Batesian Mimicry

Overview

In Batesian mimicry, a harmless species (the mimic) evolves to resemble a harmful or unpalatable species (the model) in order to avoid predation. The strategy works because predators that have had a bad experience with the model learn to avoid anything that looks like it. But there's a catch: the effectiveness of mimicry depends on the relative frequency of mimics to models.

If mimics become too common relative to models, predators encounter enough palatable prey in the mimetic pattern that they stop avoiding it. The protection breaks down. This frequency dependence is the key prediction of Batesian mimicry theory, and it's what you'll be testing here.

What You'll Do

You'll take on the role of a field researcher conducting a salamander survey in an Appalachian hardwood forest. Pick a survey date, set up your transects, and start flipping cover objects -- rocks, logs, boards, bark -- along the forest floor. Under each one you might find nothing, a common Red-backed Salamander, or if you're lucky, a Red Salamander or a Red Eft.
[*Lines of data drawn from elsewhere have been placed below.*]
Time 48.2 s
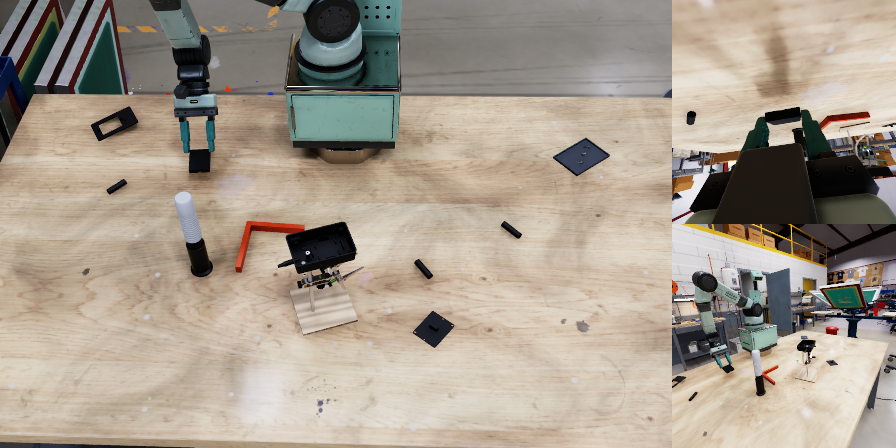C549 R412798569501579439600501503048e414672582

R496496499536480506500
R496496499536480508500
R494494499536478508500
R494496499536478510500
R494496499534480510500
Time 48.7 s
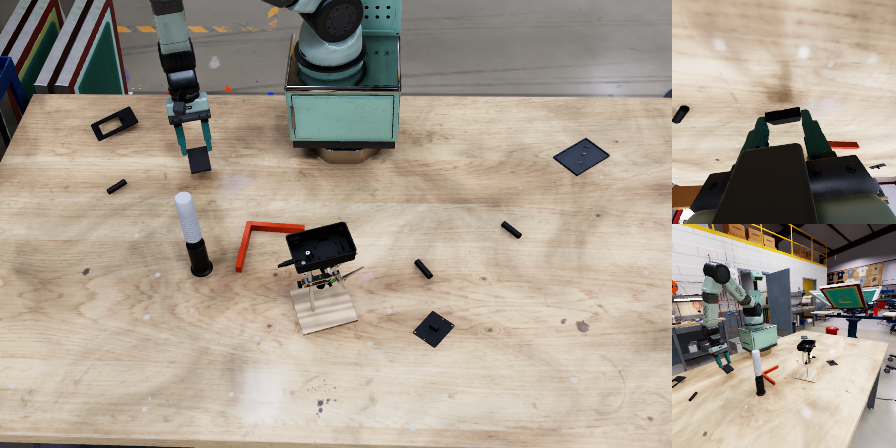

When you find a salamander, you'll need to identify it. The Red Salamander (Pseudotriton ruber) closely resembles the toxic Red Eft stage of the Eastern Newt (Notophthalmus viridescens) -- that resemblance is the mimicry, and telling them apart requires careful observation of skin texture, spot patterns, tail shape, and costal grooves. Record your measurements in a field notebook, check your data before leaving the site, and analyze your results to test whether the mimic-to-model ratio in your data supports the predictions of frequency-dependent selection theory.

Learning Objectives

1. Explain the frequency-dependent nature of Batesian mimicry and why mimic rarity is essential
2. Practice systematic field survey protocols: transect setup, cover object surveys, specimen handling, and data recording
3. Distinguish between similar-looking species using morphological characters under realistic conditions
4. Calculate mimic-to-model ratios and apply chi-square tests to evaluate frequency-dependent selection
5. Evaluate data quality, recognize sources of error, and understand detection probability

Animal Systems

• Red Salamander / Eastern Newt -- Forest floor; the red salamander mimics the toxic red-spotted newt
• Viceroy / Monarch Butterfly -- Open meadow; the classic textbook example (though the story is more complicated than most textbooks admit)
• Scarlet Kingsnake / Eastern Coral Snake -- Forest; "red touches yellow, kills a fellow" ring patterns
• Hoverflies / Yellowjacket Wasps -- Garden; hoverflies gain protection from their wasp-like coloration
• Zone-tailed Hawk / Turkey Vulture -- Sky; the hawk mimics the vulture's flight profile to approach prey undetected

Background

Henry Walter Bates described this form of mimicry in 1862 based on his observations of butterflies in the Amazon basin. He noticed that palatable species in certain butterfly families closely resembled unpalatable species from other families, and proposed that natural selection favored the resemblance because predators avoided both equally.

The frequency-dependent aspect was formalized later. If models are common and mimics are rare, most predator encounters with the shared color pattern result in a negative experience (the model is distasteful), so avoidance is maintained. As mimics become more common, the average encounter becomes less aversive, and predators start sampling the pattern again. This creates negative frequency-dependent selection on the mimic phenotype --the rarer you are, the better off you are.

Models can also evolve in response to mimics. If a model population experiences increased predation because mimics have diluted the effectiveness of the warning signal, selection may favor models that look less like the mimics --driving an evolutionary arms race. These dynamics make Batesian mimicry one of the richest topics in evolutionary ecology.